Emerging from London's fecund punk scene in 1976, Wire released three diverse, seminal albums — the brilliantly terse Pink Flag, the pop opus Chairs Missing, and the atmospherically prog 154 — before disbanding in 1980. More influential than popular, Wire's early work was then covered, referenced, and distilled by legions of artists, from Big Black and R.E.M. to Elastica and Fischerspooner. Meanwhile, founding members Colin Newman, Graham Lewis, Bruce Gilbert, and Robert “Gotobed” Grey spent the subsequent 20 years focusing on a multitude of collaborations and solo projects, save for a moderately successful regrouping from 1985 to 1992.

In 2000, the members of Wire did something long considered unthinkable, performing highlights from the band's career over several dates, including many tunes from the first three albums. According to Newman (reached via e-mail), those retrospective shows helped Wire reclaim its own history “by filtering its past through a mesh of the present,” proving to the group that it had a future as a relevant and creative entity, as opposed to being a “museum piece.”
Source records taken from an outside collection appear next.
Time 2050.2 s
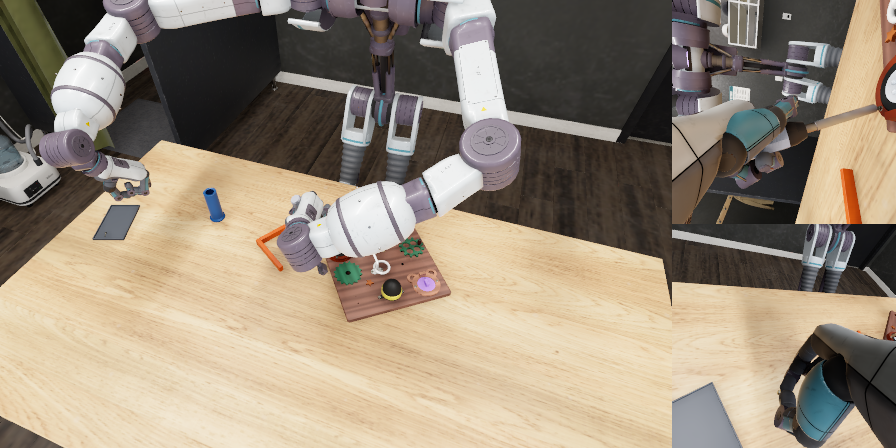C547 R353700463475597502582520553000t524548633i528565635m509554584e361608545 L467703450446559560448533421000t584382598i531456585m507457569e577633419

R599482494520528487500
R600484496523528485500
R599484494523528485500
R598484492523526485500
This revitalization brings us the current incarnation of Wire, and the release of Read & Burn 01, the group's first genuinely new material in over a decade. This deliberately short EP — six tracks in 17 minutes — is the first in a series of releases via the band's own Pinkflag label. With the Read & Burn series, Wire plans to put out recordings in short order, as opposed to holding them for a full-length. The brief, hard-charging cuts on Read & Burn 01 hearken back to Wire's punkish material, percolated through the outfit's later, more avant aesthetics and edgy production. From “In the Art of Stopping” to “The Agfers of Kodack,” every song clocks in at less than three minutes and features smartly rigid rhythmic pummel, interlocking buzz-guitar riffs, shout-sung lyrics, and repetitive, looping intensity. While objectively judging a new Wire record is a tad problematic — the band set the comparison bar insanely high with its initial LPs — Read & Burn 01 manages to succeed both as a back-to-basics update of the glory days and as a stand-alone release amongst the current crop of '80s revivalists. (Hell, Wire helped invent that stuff.) One might make the curmudgeonly complaint that these tracks are a little too similar to each other and to earlier work, and that the whole thing's just too damn short, but this is some infectious, high-quality stripped-down rock, and it's refreshing to own something not so dauntingly long you shudder to play it twice.

If there's one thing Wire has never been, it's static, so while this current CD is a semireturn to square one, it would be foolish to expect the band to remain there. Wire's current live set is all new material, drawing from R&B 01 and not-yet-released titles. When asked what to expect at Monday's Fillmore show, Newman replied that people wanting to see an invigorated Wire playing an energetic set should attend, adding this caveat: “If they just want to fill in their checklists [of] which songs they saw us play live, then they are better off finding a cover band in a bar.”